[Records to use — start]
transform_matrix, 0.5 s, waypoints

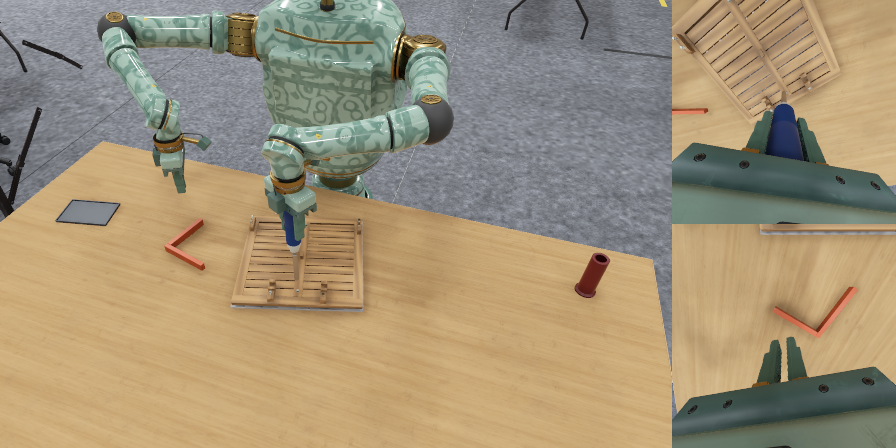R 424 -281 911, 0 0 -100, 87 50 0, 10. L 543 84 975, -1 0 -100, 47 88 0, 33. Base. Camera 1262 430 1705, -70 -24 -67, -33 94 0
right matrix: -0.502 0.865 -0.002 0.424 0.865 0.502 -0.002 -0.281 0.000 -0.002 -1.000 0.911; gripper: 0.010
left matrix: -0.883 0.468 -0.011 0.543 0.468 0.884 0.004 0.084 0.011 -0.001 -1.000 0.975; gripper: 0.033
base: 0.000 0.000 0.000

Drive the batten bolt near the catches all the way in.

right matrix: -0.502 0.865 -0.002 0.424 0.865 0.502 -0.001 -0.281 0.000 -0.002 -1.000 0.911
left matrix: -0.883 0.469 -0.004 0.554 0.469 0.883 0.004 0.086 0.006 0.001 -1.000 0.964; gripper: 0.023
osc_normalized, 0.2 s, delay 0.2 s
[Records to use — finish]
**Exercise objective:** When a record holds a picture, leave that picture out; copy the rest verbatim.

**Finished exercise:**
transform_matrix, 0.5 s, waypoints

R 424 -281 911, 0 0 -100, 87 50 0, 10. L 543 84 975, -1 0 -100, 47 88 0, 33. Base. Camera 1262 430 1705, -70 -24 -67, -33 94 0
right matrix: -0.502 0.865 -0.002 0.424 0.865 0.502 -0.002 -0.281 0.000 -0.002 -1.000 0.911; gripper: 0.010
left matrix: -0.883 0.468 -0.011 0.543 0.468 0.884 0.004 0.084 0.011 -0.001 -1.000 0.975; gripper: 0.033
base: 0.000 0.000 0.000

Drive the batten bolt near the catches all the way in.

right matrix: -0.502 0.865 -0.002 0.424 0.865 0.502 -0.001 -0.281 0.000 -0.002 -1.000 0.911
left matrix: -0.883 0.469 -0.004 0.554 0.469 0.883 0.004 0.086 0.006 0.001 -1.000 0.964; gripper: 0.023
osc_normalized, 0.2 s, delay 0.2 s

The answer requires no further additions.